Le Bénin a lancé le 21 mai dernier, la phase opérationnelle d’une campagne pilote dédiée à la péridurale en obstétrique. Cette initiative vise à vulgariser cette méthode médicale qui supprime la douleur des contractions tout en maintenant la patiente consciente. Alors que le projet prend corps chez le voisin béninois, la pratique reste encore limitée au Togo.
La péridurale est une technique d’anesthésie locorégionale. Elle est spécifiquement utilisée pour atténuer ou supprimer les douleurs ressenties par la femme enceinte pendant le travail et l’accouchement. Elle consiste à introduire un tube très fin, appelé cathéter, dans l’espace péridural situé au niveau de la colonne vertébrale, précisément entre deux vertèbres lombaires.
Par ce cathéter, le médecin anesthésiste injecte un produit analgésique. Ce produit bloque la transmission des signaux douloureux provenant de l’utérus. Ceci, sans altérer les contractions utérines ni modifier la conscience de la future mère. La femme enceinte reste éveillée, conserve ses sensations de poussée et peut participer pleinement à la naissance de son enfant.
L’initiative béninoise se déroulera du 21 au 28 mai 2026. Elle cible l’information des femmes enceintes et le renforcement des compétences du personnel médical. Le lancement officiel est prévu au Centre hospitalier universitaire de la mère et de l’enfant Lagune (CHUMEL) de Cotonou.
Au total, cinq hôpitaux du Bénin participerent à cette phase d’expérimentation. Durant cette période, 50 femmes arrivées à terme bénéficieront gratuitement de cette prise en charge.

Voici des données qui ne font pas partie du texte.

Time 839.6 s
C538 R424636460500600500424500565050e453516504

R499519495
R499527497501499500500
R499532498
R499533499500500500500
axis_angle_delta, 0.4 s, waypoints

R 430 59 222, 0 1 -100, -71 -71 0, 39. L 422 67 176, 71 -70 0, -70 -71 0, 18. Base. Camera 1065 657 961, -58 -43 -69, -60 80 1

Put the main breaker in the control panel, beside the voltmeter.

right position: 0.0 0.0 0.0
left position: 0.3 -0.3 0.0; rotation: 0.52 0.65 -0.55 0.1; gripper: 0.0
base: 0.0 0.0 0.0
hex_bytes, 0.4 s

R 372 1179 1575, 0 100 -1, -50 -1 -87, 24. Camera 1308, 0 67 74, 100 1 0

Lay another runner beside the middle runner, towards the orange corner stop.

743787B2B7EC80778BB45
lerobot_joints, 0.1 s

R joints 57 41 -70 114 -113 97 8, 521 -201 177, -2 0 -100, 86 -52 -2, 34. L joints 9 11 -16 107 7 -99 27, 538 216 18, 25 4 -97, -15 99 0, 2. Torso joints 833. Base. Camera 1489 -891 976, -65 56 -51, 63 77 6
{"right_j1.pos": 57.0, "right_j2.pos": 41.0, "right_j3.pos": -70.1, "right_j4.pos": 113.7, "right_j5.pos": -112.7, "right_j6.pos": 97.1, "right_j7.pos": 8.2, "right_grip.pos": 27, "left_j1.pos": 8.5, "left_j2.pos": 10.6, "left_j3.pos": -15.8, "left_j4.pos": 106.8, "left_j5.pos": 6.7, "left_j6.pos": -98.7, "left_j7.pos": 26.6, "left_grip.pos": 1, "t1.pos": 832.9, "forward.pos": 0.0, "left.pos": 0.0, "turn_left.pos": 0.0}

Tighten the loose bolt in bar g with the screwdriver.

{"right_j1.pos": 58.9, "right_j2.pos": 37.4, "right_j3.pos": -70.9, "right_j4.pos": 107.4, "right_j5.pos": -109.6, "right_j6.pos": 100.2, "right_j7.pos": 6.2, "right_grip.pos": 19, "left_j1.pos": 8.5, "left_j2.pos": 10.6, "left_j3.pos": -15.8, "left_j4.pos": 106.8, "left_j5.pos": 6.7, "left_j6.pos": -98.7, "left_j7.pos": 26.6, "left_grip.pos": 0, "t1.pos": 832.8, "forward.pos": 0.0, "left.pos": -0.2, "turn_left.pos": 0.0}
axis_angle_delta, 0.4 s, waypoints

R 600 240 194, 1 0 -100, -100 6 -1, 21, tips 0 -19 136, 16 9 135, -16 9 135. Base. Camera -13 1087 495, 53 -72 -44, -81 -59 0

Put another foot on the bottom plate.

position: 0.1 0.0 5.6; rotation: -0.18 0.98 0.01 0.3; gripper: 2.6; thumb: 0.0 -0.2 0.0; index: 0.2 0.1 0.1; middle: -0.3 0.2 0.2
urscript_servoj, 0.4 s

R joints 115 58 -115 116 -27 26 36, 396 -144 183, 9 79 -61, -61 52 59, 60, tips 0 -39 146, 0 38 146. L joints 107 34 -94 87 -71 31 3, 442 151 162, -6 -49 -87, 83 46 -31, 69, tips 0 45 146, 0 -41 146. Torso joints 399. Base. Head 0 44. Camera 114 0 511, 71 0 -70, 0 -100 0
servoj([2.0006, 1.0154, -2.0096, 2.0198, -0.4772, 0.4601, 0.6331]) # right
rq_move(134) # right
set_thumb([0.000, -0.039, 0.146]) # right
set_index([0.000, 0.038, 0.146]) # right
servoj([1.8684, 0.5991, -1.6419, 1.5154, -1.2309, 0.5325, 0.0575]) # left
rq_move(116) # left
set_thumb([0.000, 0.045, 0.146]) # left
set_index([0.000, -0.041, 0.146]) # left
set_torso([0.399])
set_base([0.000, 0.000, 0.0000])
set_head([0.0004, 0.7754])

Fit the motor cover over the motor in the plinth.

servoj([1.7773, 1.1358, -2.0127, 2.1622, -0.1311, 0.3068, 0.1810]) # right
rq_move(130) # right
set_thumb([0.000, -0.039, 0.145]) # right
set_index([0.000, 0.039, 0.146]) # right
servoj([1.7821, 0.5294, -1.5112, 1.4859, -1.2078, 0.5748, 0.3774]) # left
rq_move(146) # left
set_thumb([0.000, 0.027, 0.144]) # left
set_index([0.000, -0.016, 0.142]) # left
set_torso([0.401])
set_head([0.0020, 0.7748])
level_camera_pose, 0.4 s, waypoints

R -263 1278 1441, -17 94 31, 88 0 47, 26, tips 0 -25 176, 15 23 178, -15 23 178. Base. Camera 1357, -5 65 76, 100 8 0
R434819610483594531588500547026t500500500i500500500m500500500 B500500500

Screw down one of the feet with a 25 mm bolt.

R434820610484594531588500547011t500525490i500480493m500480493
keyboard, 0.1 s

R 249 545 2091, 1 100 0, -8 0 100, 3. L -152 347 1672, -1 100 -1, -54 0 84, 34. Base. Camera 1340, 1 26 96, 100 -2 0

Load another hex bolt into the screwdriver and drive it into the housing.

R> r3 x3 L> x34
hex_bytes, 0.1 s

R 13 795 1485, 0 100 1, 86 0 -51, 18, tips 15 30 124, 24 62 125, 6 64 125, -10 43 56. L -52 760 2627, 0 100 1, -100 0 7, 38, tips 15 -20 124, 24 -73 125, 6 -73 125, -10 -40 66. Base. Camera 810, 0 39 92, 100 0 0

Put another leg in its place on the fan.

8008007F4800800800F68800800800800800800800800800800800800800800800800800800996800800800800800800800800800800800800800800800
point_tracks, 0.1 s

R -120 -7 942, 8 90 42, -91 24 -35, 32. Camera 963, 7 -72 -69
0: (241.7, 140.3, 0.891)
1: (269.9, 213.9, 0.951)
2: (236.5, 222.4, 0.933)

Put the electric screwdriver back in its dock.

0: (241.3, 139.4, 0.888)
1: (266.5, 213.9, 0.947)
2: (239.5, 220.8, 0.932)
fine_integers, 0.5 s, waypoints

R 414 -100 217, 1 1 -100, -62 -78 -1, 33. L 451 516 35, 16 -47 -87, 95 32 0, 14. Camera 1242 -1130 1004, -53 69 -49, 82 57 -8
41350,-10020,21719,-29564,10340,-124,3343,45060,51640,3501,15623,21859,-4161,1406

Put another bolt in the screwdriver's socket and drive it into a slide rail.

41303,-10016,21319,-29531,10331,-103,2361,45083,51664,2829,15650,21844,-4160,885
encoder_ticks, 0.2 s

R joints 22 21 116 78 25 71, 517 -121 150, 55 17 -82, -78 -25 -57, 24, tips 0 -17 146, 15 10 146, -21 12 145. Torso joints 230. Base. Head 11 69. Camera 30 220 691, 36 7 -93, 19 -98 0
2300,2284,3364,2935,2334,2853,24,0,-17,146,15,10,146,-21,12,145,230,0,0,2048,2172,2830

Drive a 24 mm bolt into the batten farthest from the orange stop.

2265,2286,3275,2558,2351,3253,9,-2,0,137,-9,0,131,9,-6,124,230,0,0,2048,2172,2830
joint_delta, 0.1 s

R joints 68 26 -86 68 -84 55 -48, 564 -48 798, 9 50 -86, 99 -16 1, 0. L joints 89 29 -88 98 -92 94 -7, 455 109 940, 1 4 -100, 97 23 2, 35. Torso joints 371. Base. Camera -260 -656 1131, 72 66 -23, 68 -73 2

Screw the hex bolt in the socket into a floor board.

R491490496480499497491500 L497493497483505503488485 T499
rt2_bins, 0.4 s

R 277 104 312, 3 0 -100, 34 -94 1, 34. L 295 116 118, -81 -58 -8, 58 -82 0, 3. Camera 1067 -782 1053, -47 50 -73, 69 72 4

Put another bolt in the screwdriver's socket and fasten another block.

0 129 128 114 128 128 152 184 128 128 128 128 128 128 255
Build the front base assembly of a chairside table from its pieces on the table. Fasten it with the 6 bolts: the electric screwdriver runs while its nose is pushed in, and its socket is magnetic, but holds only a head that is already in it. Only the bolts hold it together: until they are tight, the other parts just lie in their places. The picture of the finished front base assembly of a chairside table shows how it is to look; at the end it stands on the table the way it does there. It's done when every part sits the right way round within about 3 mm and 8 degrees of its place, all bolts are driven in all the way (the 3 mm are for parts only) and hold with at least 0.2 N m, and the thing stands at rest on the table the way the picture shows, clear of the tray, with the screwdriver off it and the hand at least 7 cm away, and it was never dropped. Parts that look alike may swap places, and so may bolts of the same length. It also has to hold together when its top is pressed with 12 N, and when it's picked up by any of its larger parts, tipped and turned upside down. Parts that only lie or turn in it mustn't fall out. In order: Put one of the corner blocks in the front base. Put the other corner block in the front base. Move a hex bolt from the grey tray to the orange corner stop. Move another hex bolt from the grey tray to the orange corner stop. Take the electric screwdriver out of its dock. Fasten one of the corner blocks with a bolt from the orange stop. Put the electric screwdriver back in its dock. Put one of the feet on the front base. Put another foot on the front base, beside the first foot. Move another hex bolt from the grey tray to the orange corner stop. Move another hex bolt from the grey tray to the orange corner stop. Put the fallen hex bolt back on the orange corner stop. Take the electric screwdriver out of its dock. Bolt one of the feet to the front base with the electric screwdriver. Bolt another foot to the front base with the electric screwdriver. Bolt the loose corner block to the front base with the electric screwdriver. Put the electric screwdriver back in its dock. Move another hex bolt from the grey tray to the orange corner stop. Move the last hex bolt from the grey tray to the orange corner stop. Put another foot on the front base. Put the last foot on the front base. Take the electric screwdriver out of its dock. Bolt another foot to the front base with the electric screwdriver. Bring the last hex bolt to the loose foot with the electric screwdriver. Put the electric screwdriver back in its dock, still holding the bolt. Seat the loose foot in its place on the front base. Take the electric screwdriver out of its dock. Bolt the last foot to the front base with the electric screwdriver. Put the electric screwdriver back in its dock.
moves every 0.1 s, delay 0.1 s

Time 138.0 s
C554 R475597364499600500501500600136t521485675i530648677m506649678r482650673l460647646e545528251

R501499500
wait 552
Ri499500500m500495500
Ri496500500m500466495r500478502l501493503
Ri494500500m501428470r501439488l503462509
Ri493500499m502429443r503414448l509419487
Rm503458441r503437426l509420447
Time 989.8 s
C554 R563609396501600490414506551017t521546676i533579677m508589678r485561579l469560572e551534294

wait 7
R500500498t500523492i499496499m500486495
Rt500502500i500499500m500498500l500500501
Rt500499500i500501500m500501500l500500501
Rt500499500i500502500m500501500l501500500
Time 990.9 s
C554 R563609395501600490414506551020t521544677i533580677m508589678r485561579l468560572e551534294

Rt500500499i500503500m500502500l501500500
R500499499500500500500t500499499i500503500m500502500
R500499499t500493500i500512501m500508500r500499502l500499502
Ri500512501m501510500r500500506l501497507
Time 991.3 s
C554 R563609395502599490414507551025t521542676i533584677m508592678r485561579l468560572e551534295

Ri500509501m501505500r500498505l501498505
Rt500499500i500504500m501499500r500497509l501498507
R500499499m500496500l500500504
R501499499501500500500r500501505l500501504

La péridurale obstétricale encore marginal au Togo
Au Togo, les pratiques de la péridurale obstétricale sont encore peu répandues. En 2014, une étude expérimentale d’une durée de 5 mois a permis de la pratiquer auprès de 20 parturiente au CHU Sylvanus Olympio. Des études médicales menées par des services d’anesthésie-réanimation locaux ont toutefois démontré son efficacité et sa sécurité sur ses groupes de parturientes volontaires.
Cependant, la vulgarisation de la péridurale obstétricale à l’ensemble des femmes enceintes se heurte à plusieurs contraintes. L’indisponibilité en ressources humaines et le manque de matériels freinent sa vulgarisation. En effet, le manque de matériel spécifique, tel que les pousse-seringues électriques ou les pompes d’analgésie contrôlée par la patiente figure au rang de ces contraintes. Aussi, le déficit en personnel anesthésiste qualifié disponible en salle de travail constitue le second frein à l’extension de cette offre de soin dans les maternités publiques au Togo.